Postural Restoration™️

Posture is a common issue that people seek help from their physiotherapist, massage therapist or chiropractor for, and some of the most common complaints are things like:

  • My right shoulder muscles are always tight
  • There's this spot on my left shoulder blade
  • It hurts to turn my head 
  • Stretching my neck is tight/clicky
  • I get a click/crunch when I move my shoulder blades
  • My lower back hurts
  • I'm always cracking my neck
  • I get a headache at the end of the day
  • I feel tight in the base of my skull
  • Sitting makes my back hurt
  • I feel like I'm off balance
  • I'm tired all the time
  • My back, shoulders and neck won't let go
  • and the list goes on...

Why is it that people have such a common list of complaints about how their posture causes pain? For the very simple reason that holding ourselves upright against the constant force of gravity is hard. Gravity is a constant force pulling down on us, and when we don't feel 100% safe in the way they we resist it, our body lets us know by making it painful.
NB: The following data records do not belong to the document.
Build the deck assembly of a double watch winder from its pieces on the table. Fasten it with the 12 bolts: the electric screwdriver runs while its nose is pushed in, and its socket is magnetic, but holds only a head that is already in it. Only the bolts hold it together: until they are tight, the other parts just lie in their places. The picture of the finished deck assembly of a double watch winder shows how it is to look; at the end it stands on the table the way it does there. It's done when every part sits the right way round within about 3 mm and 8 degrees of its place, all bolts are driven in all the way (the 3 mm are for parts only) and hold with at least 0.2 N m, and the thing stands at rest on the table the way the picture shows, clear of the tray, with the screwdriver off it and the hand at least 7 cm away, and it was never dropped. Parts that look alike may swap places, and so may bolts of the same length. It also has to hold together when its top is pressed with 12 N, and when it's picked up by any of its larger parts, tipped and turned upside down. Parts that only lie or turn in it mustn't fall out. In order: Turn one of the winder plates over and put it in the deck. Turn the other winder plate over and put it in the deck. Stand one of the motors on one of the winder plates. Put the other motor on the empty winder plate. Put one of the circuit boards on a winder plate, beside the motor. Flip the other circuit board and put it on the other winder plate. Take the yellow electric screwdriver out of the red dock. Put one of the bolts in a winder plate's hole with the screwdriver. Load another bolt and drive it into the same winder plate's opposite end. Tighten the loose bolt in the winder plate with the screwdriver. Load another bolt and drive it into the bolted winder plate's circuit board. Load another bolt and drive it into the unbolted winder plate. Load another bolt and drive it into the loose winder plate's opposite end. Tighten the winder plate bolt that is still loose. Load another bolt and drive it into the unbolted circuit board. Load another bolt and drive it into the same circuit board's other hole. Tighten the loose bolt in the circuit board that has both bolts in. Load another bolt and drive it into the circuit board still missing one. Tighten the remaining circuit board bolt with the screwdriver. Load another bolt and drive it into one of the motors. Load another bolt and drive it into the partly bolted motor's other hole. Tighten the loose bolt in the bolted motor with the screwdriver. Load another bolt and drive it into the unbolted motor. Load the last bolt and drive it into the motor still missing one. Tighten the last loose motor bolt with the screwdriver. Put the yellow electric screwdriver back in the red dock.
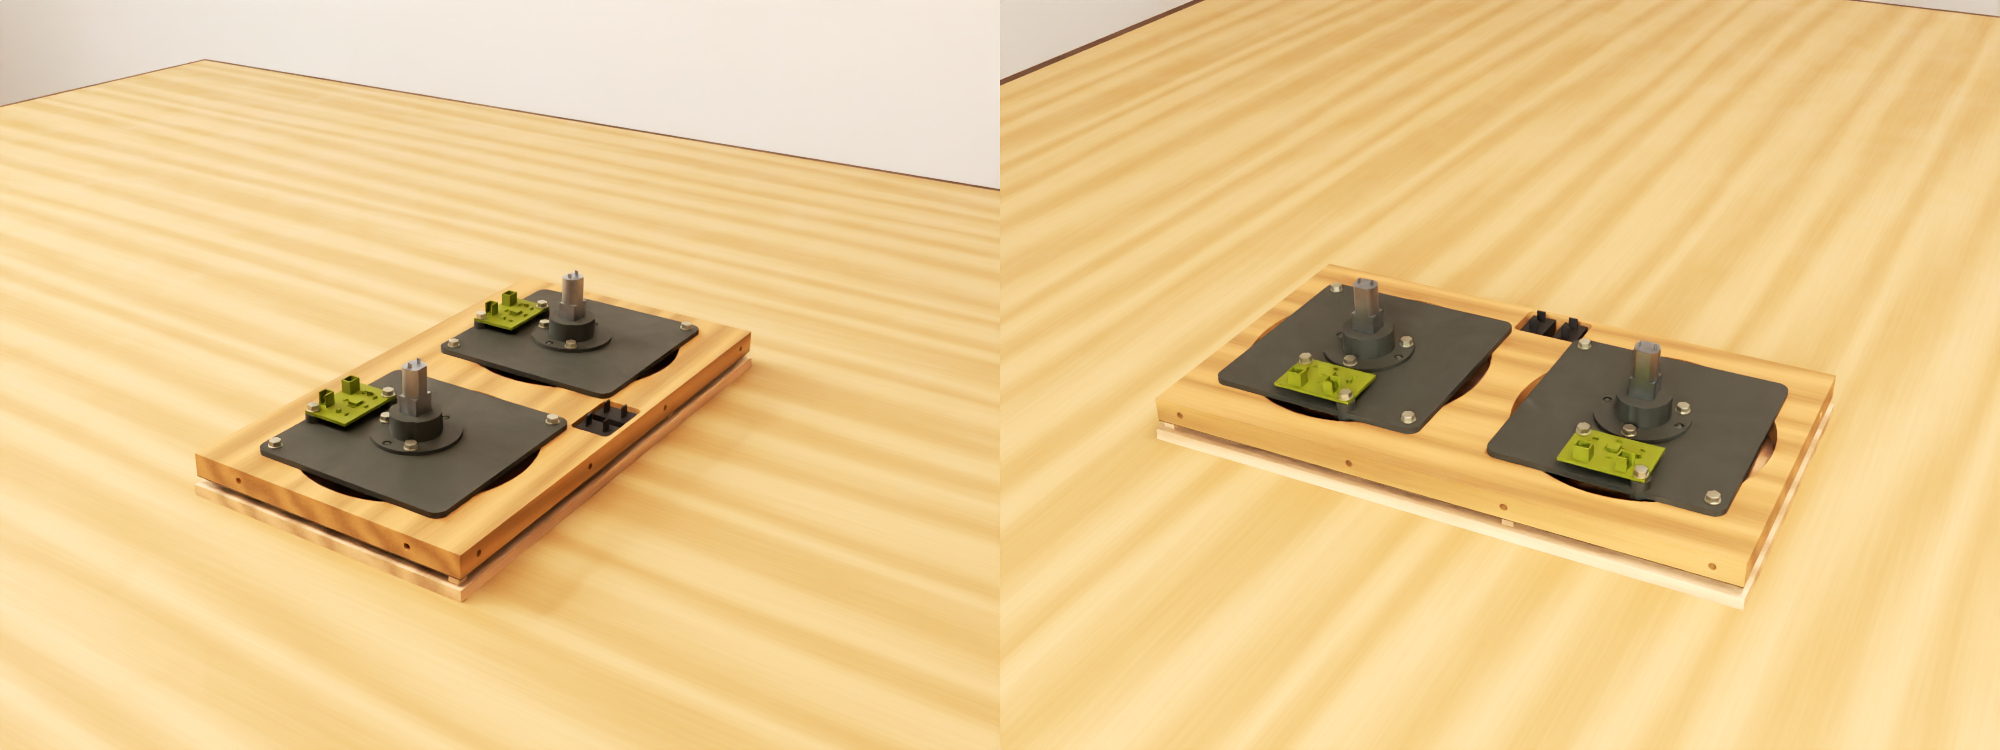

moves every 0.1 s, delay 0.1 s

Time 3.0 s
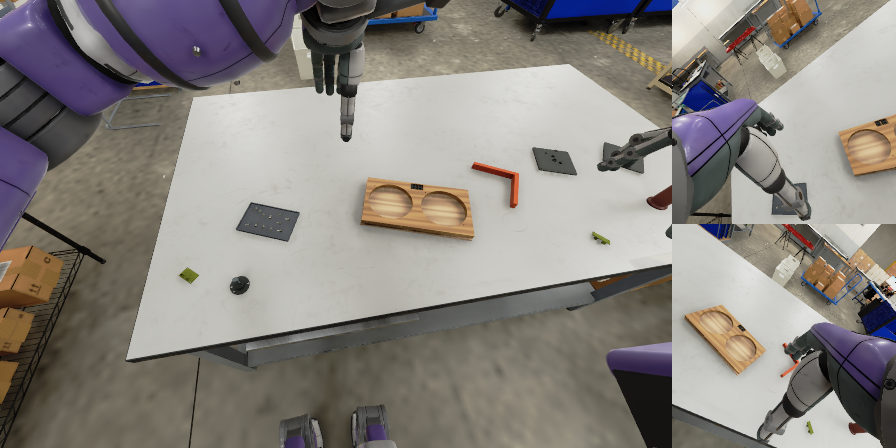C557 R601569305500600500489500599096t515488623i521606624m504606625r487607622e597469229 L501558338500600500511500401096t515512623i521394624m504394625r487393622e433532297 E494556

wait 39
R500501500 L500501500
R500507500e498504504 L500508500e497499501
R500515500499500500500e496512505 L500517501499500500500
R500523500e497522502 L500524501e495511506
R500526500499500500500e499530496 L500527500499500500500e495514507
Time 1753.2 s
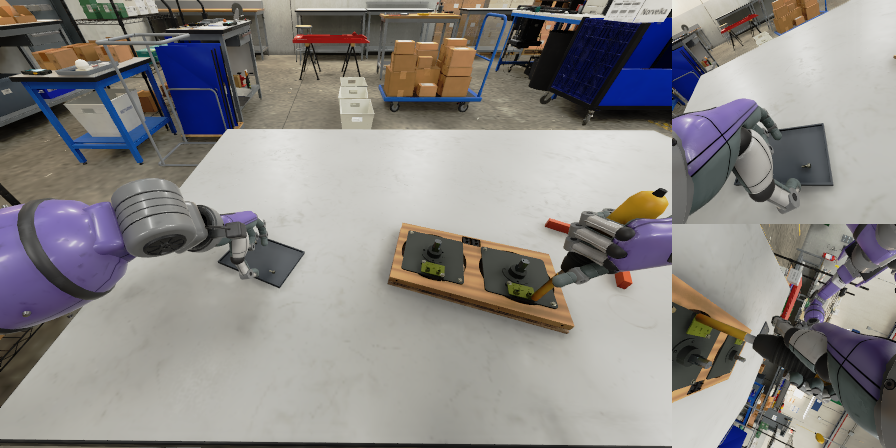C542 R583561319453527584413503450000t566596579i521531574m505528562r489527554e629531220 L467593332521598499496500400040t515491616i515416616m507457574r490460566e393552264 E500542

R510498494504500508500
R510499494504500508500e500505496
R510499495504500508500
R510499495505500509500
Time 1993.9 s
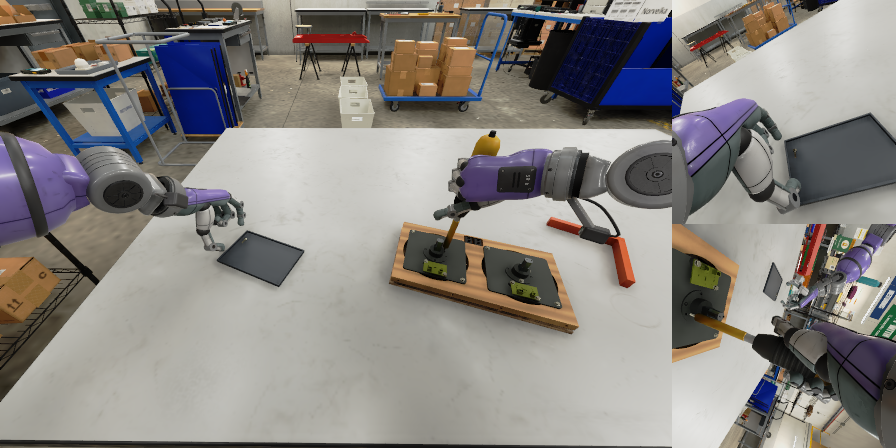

Now, some therapists hold a belief that there is no actual proven link between posture and pain and citing studies they think show no connection (we'll come back to this study later). Yet anyone who's had to sit in a chair for an extended period of time will tell you their personal experience of the link between posture and discomfort.

See, the dirty little secret is this: There isn't just one posture. There's two. As bipedal animals, humans have two basic ways to organise ourselves against gravity: over our left leg and over our right leg. There's always two. Every second that we're standing up we're either subtly bouncing our weight from right to left foot, or not-so-subtly shifting our weight as we put one step in front of the other. So we have a left-oriented set of postural muscles and a right-oriented set - a left-posture and a right-posture, and these muscles work in alternating shifts to give each other a break from the demanding job of resisting gravity. Or, at least they should.

Here's where the problem tends to lie. Humans aren't symmetrical. Different organs are sitting in different places in the abdomen. The liver is on the right, stomach on the left, the intestines are spiralled. Inside the ribcage it's not symmetrical either: the heart mostly sits on the left side, while we have two lobes of the lung on the left and three on the right. All of that (plus a bunch more we might talk about another day) mean that regardless of right- or left-handedness humans have a strong preference for using the right leg for support. This means using the right-side postural muscles all the time. Which also means the left-side postural muscles have forgotten how to do their job.

So, let's talk about this study again. The one that finds 'no link' between pain and posture. Actually it finds no link between lumbar lordotic angle (the 'curviness' of the lower back) between people complaining of lower back pain and people without lower back pain. What it does find is several strong links implying people with lower back pain have less motion bending to the right than a group without pain. That sounds like this group is stuck in their right-sided posture and can't get out of it. And they have less range because they're already halfway to the edge when they're just standing still.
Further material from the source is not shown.